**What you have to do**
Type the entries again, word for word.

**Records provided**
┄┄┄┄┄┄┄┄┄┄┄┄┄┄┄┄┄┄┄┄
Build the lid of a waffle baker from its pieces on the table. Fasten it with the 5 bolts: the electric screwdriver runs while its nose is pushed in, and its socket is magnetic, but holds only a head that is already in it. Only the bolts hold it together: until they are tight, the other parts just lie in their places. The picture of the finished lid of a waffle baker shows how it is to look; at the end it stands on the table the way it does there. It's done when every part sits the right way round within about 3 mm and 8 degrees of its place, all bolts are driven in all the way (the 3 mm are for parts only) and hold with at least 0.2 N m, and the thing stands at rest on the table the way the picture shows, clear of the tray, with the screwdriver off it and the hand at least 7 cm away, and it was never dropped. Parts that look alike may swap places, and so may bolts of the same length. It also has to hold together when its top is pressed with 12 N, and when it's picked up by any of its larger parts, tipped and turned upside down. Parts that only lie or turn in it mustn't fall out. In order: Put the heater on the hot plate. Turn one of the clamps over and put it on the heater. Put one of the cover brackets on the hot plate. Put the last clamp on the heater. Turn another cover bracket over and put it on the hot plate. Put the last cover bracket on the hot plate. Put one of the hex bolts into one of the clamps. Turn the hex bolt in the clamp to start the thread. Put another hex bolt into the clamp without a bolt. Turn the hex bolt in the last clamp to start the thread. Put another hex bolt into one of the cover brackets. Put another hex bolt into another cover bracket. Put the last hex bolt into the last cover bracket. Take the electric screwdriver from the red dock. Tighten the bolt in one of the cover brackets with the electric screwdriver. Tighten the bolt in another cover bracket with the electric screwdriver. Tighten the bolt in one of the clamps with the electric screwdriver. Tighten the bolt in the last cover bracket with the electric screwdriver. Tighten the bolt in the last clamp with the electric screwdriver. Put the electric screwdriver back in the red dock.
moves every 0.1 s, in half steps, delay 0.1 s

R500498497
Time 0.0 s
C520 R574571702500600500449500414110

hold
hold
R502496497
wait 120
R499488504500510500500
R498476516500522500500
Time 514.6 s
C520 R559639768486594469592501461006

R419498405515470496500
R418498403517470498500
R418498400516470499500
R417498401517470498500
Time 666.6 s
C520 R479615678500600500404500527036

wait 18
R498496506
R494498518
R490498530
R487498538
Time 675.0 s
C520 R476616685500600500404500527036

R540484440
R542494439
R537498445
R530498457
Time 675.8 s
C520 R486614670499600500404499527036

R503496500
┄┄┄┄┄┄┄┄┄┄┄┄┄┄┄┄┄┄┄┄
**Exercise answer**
Build the lid of a waffle baker from its pieces on the table. Fasten it with the 5 bolts: the electric screwdriver runs while its nose is pushed in, and its socket is magnetic, but holds only a head that is already in it. Only the bolts hold it together: until they are tight, the other parts just lie in their places. The picture of the finished lid of a waffle baker shows how it is to look; at the end it stands on the table the way it does there. It's done when every part sits the right way round within about 3 mm and 8 degrees of its place, all bolts are driven in all the way (the 3 mm are for parts only) and hold with at least 0.2 N m, and the thing stands at rest on the table the way the picture shows, clear of the tray, with the screwdriver off it and the hand at least 7 cm away, and it was never dropped. Parts that look alike may swap places, and so may bolts of the same length. It also has to hold together when its top is pressed with 12 N, and when it's picked up by any of its larger parts, tipped and turned upside down. Parts that only lie or turn in it mustn't fall out. In order: Put the heater on the hot plate. Turn one of the clamps over and put it on the heater. Put one of the cover brackets on the hot plate. Put the last clamp on the heater. Turn another cover bracket over and put it on the hot plate. Put the last cover bracket on the hot plate. Put one of the hex bolts into one of the clamps. Turn the hex bolt in the clamp to start the thread. Put another hex bolt into the clamp without a bolt. Turn the hex bolt in the last clamp to start the thread. Put another hex bolt into one of the cover brackets. Put another hex bolt into another cover bracket. Put the last hex bolt into the last cover bracket. Take the electric screwdriver from the red dock. Tighten the bolt in one of the cover brackets with the electric screwdriver. Tighten the bolt in another cover bracket with the electric screwdriver. Tighten the bolt in one of the clamps with the electric screwdriver. Tighten the bolt in the last cover bracket with the electric screwdriver. Tighten the bolt in the last clamp with the electric screwdriver. Put the electric screwdriver back in the red dock.
moves every 0.1 s, in half steps, delay 0.1 s

R500498497
Time 0.0 s
C520 R574571702500600500449500414110

hold
hold
R502496497
wait 120
R499488504500510500500
R498476516500522500500
Time 514.6 s
C520 R559639768486594469592501461006

R419498405515470496500
R418498403517470498500
R418498400516470499500
R417498401517470498500
Time 666.6 s
C520 R479615678500600500404500527036

wait 18
R498496506
R494498518
R490498530
R487498538
Time 675.0 s
C520 R476616685500600500404500527036

R540484440
R542494439
R537498445
R530498457
Time 675.8 s
C520 R486614670499600500404499527036

R503496500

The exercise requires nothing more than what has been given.